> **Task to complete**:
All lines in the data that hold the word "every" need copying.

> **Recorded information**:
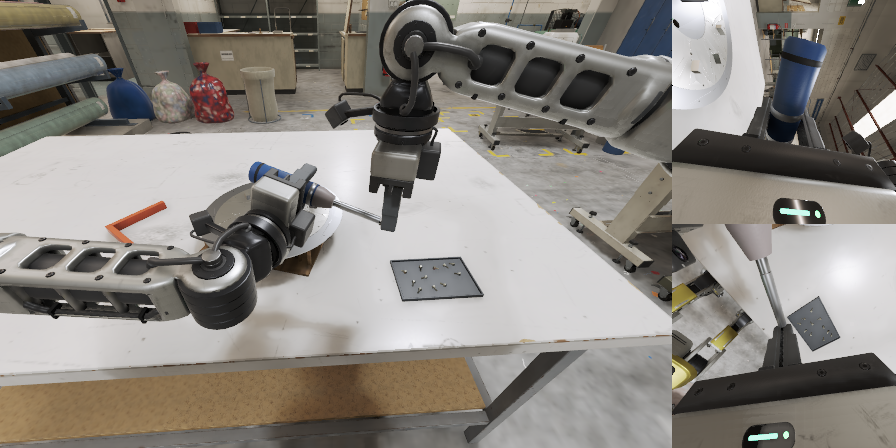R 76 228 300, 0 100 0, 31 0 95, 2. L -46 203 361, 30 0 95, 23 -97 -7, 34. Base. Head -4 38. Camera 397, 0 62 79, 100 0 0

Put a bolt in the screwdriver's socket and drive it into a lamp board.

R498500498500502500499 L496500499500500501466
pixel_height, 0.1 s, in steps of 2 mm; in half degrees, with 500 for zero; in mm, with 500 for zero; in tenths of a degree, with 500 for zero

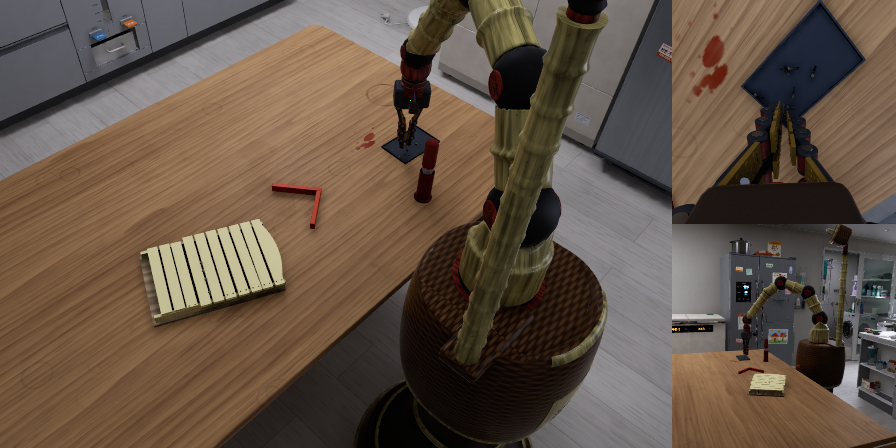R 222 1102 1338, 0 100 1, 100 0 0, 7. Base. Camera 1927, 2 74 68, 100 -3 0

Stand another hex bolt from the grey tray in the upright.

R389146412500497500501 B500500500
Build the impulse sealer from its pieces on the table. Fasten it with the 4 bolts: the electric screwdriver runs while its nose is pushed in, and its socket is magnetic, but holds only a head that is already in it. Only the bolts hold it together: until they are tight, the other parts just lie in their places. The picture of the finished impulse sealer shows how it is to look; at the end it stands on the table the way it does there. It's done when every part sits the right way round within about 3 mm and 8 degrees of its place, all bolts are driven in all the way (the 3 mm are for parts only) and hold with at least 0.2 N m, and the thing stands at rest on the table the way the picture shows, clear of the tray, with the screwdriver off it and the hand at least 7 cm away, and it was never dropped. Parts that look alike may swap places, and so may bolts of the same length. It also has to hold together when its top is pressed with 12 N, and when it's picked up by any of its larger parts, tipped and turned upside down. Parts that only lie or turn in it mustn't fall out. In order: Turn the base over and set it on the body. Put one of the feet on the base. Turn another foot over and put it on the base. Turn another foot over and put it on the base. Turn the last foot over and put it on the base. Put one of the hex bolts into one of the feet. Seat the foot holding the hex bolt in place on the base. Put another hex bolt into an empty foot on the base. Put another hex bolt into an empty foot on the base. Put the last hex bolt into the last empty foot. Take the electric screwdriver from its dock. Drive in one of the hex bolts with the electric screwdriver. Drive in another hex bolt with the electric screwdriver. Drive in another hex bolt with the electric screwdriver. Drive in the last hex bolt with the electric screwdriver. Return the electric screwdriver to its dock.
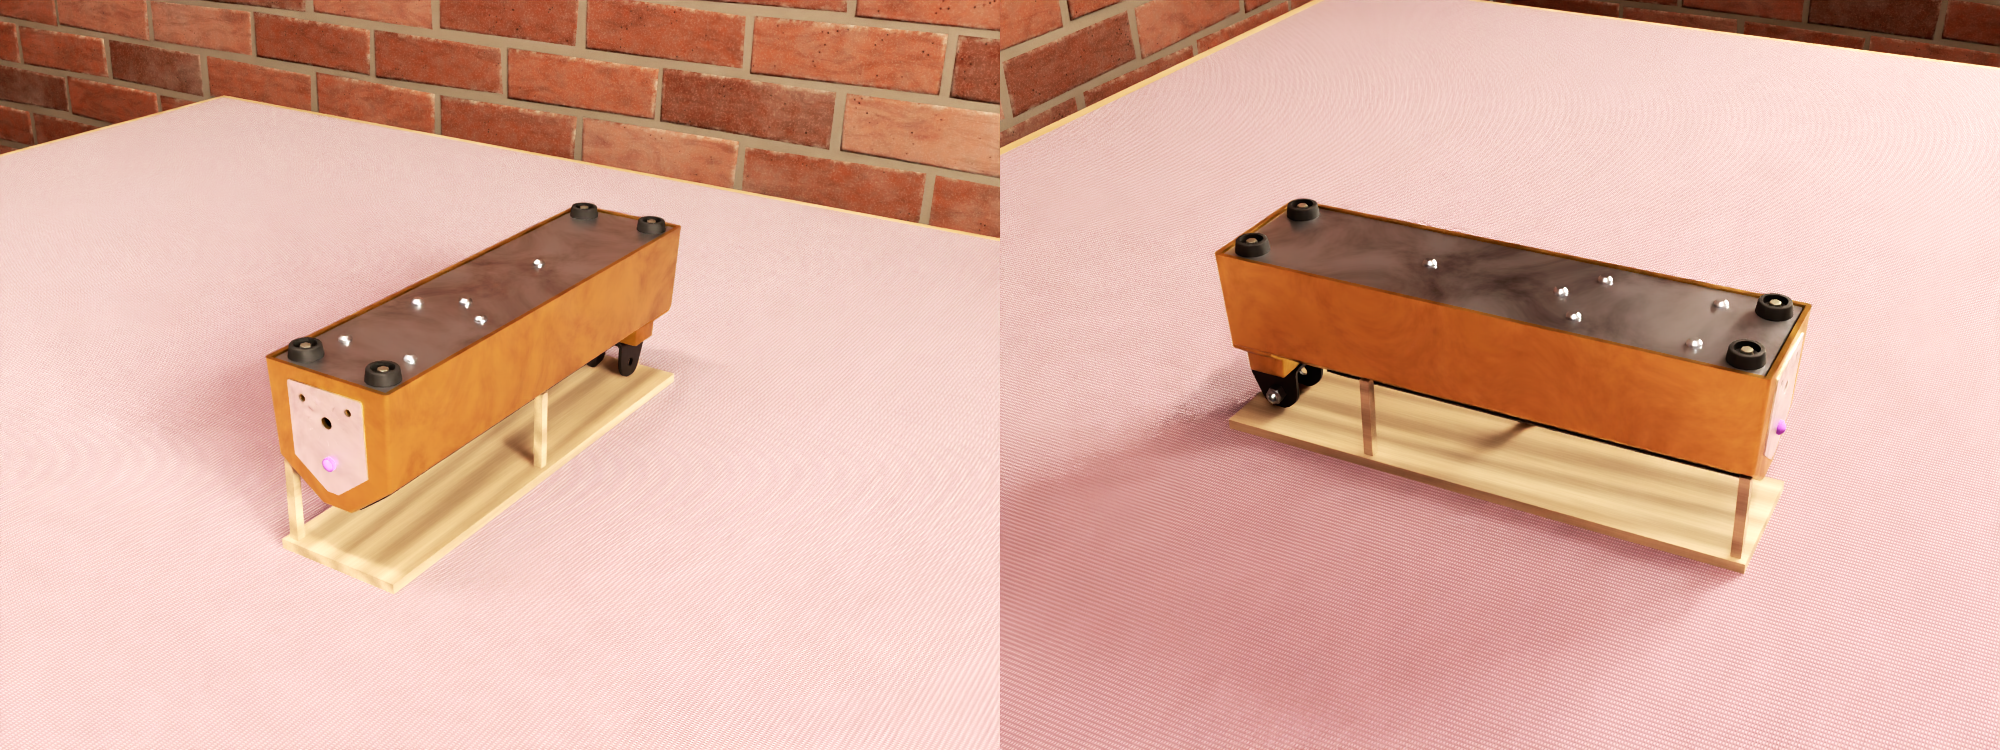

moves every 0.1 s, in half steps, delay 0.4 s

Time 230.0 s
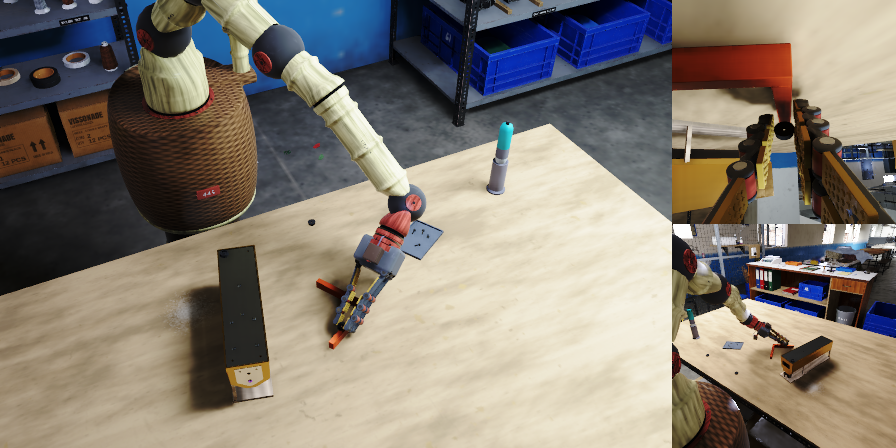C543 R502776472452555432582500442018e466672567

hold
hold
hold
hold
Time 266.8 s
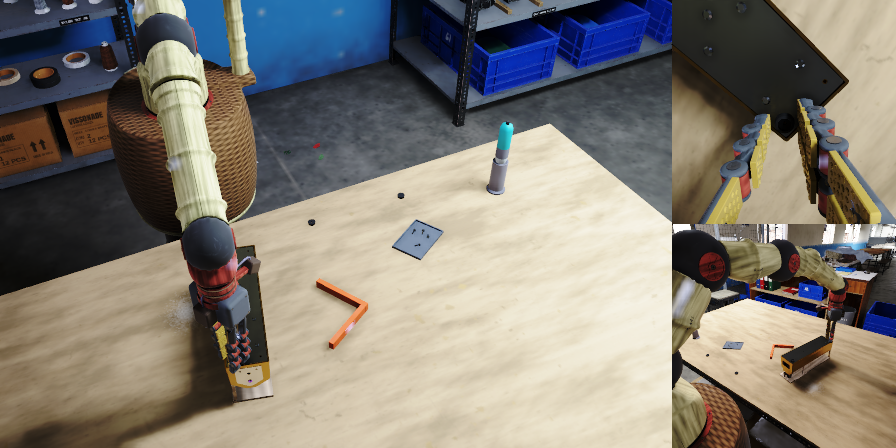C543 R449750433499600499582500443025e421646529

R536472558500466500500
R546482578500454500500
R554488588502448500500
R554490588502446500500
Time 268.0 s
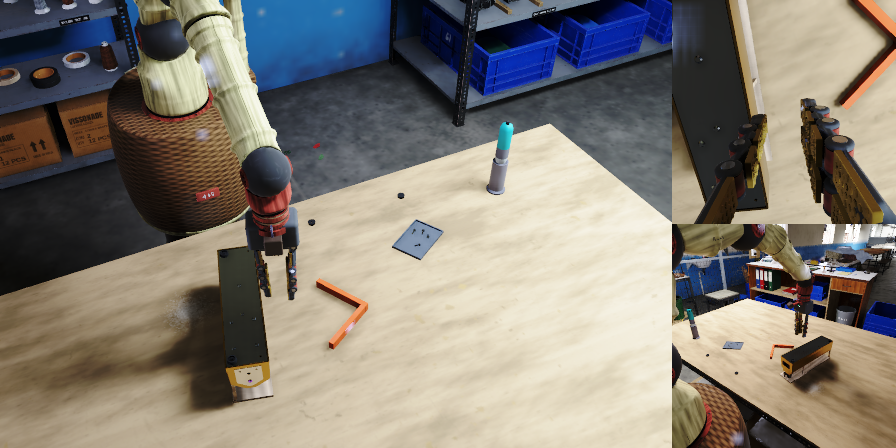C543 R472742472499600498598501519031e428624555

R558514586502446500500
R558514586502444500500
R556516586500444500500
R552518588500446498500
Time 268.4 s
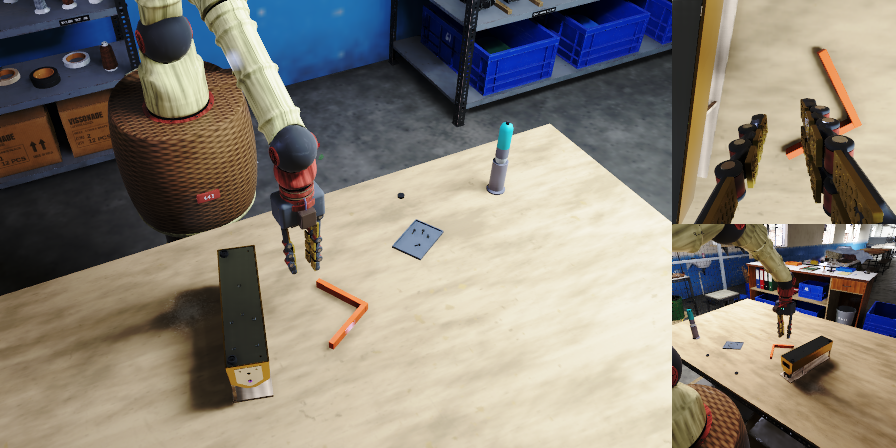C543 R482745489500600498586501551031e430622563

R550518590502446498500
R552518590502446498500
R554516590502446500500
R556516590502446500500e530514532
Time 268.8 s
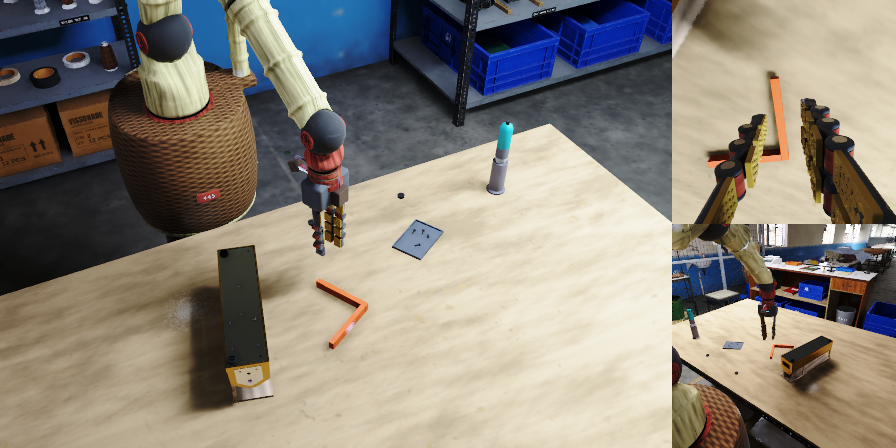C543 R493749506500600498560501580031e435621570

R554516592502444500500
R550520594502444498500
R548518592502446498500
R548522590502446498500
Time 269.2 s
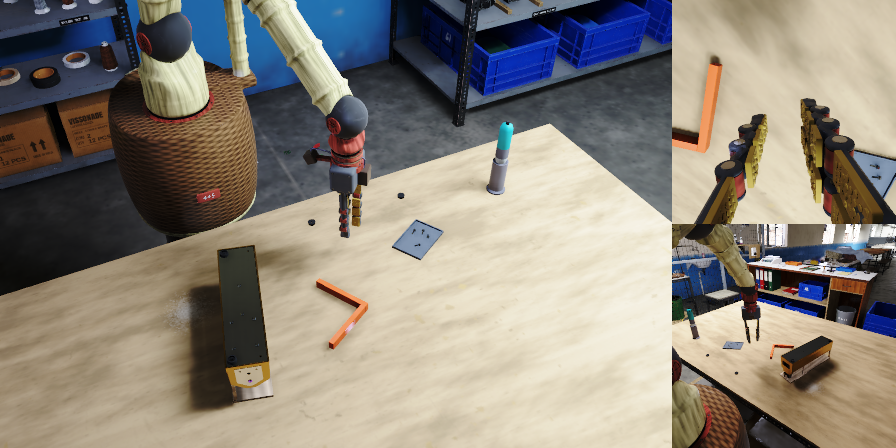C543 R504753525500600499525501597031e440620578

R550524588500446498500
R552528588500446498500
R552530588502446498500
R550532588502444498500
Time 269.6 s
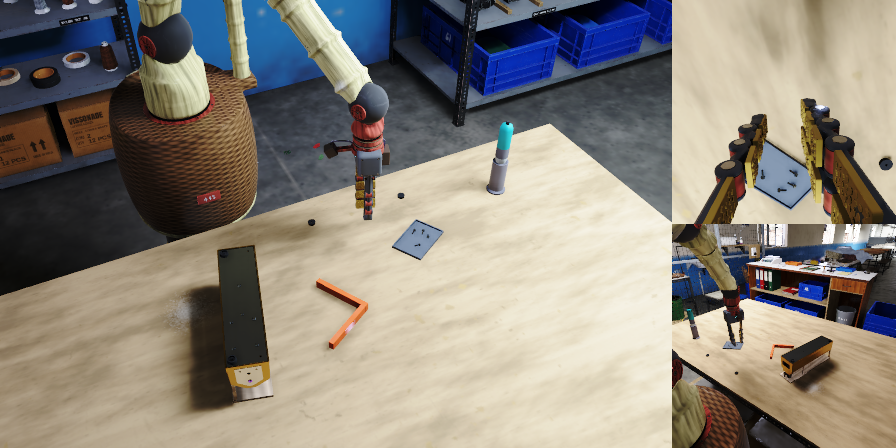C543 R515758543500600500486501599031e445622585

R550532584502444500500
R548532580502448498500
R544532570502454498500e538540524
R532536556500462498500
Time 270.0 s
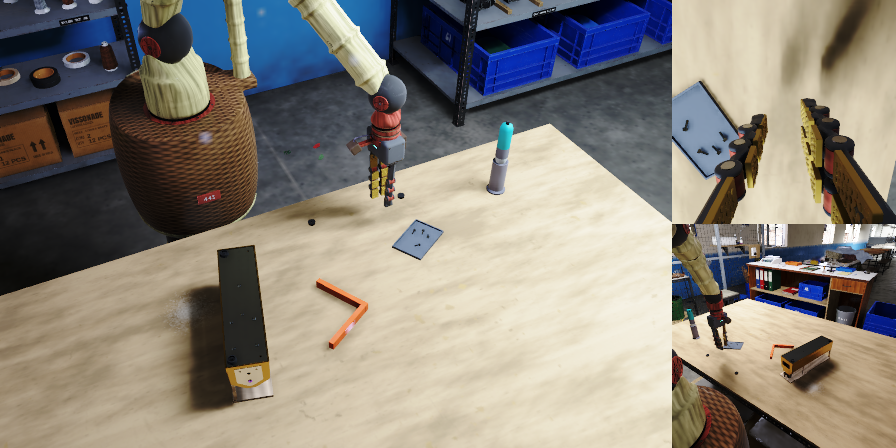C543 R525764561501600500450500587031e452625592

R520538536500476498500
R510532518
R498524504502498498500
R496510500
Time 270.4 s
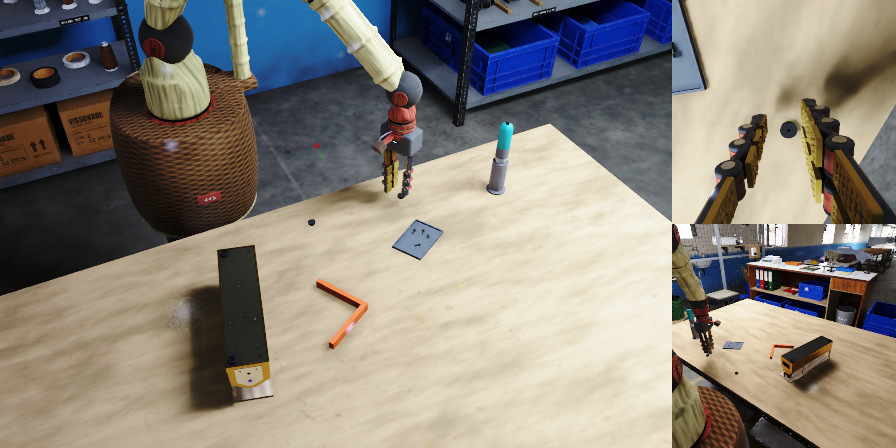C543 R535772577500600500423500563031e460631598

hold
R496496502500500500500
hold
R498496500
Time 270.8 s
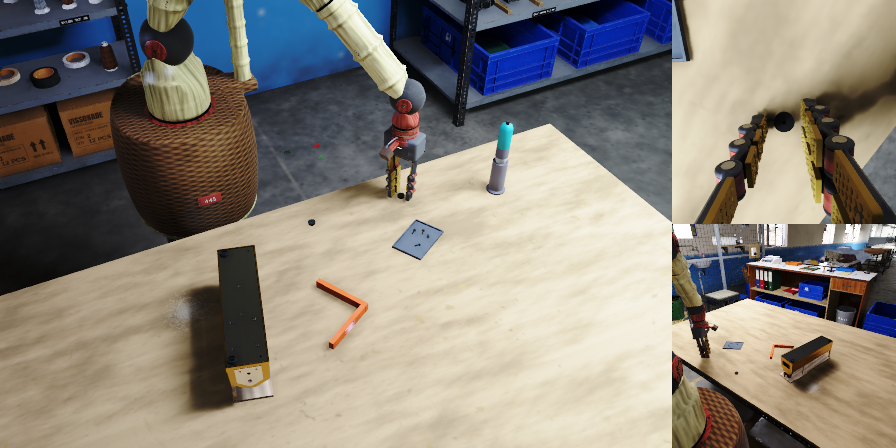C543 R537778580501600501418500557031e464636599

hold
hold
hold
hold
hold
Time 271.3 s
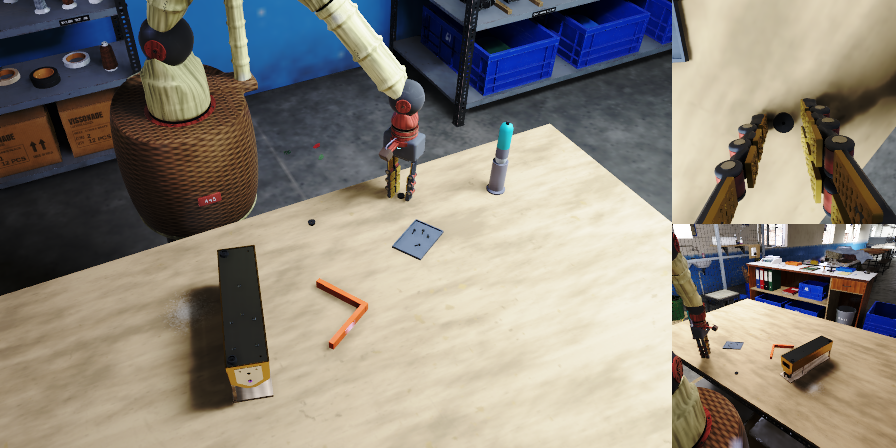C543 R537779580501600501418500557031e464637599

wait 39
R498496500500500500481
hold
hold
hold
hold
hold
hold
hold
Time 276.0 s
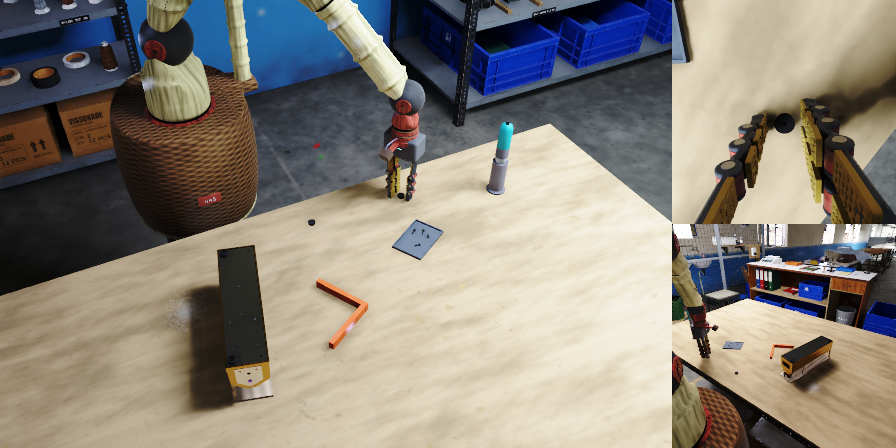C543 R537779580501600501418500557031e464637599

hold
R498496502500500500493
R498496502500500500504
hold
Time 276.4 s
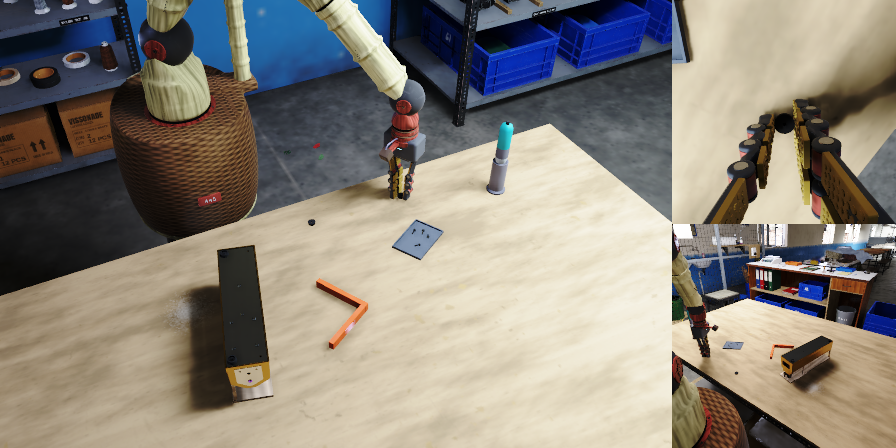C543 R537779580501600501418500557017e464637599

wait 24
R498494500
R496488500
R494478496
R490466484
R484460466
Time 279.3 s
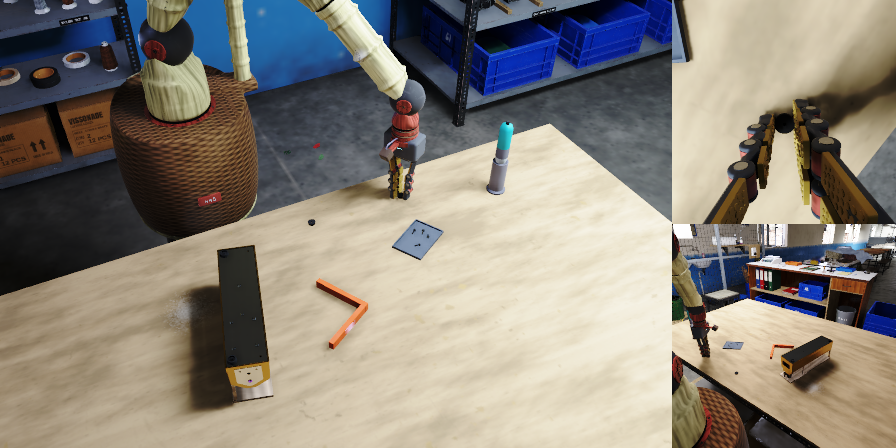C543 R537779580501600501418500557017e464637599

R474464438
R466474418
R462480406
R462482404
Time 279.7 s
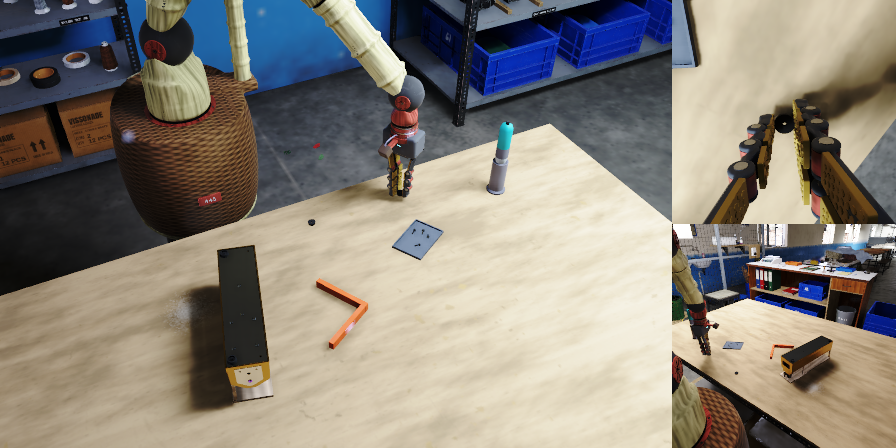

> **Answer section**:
Build the impulse sealer from its pieces on the table. Fasten it with the 4 bolts: the electric screwdriver runs while its nose is pushed in, and its socket is magnetic, but holds only a head that is already in it. Only the bolts hold it together: until they are tight, the other parts just lie in their places. The picture of the finished impulse sealer shows how it is to look; at the end it stands on the table the way it does there. It's done when every part sits the right way round within about 3 mm and 8 degrees of its place, all bolts are driven in all the way (the 3 mm are for parts only) and hold with at least 0.2 N m, and the thing stands at rest on the table the way the picture shows, clear of the tray, with the screwdriver off it and the hand at least 7 cm away, and it was never dropped. Parts that look alike may swap places, and so may bolts of the same length. It also has to hold together when its top is pressed with 12 N, and when it's picked up by any of its larger parts, tipped and turned upside down. Parts that only lie or turn in it mustn't fall out. In order: Turn the base over and set it on the body. Put one of the feet on the base. Turn another foot over and put it on the base. Turn another foot over and put it on the base. Turn the last foot over and put it on the base. Put one of the hex bolts into one of the feet. Seat the foot holding the hex bolt in place on the base. Put another hex bolt into an empty foot on the base. Put another hex bolt into an empty foot on the base. Put the last hex bolt into the last empty foot. Take the electric screwdriver from its dock. Drive in one of the hex bolts with the electric screwdriver. Drive in another hex bolt with the electric screwdriver. Drive in another hex bolt with the electric screwdriver. Drive in the last hex bolt with the electric screwdriver. Return the electric screwdriver to its dock.
moves every 0.1 s, in half steps, delay 0.4 s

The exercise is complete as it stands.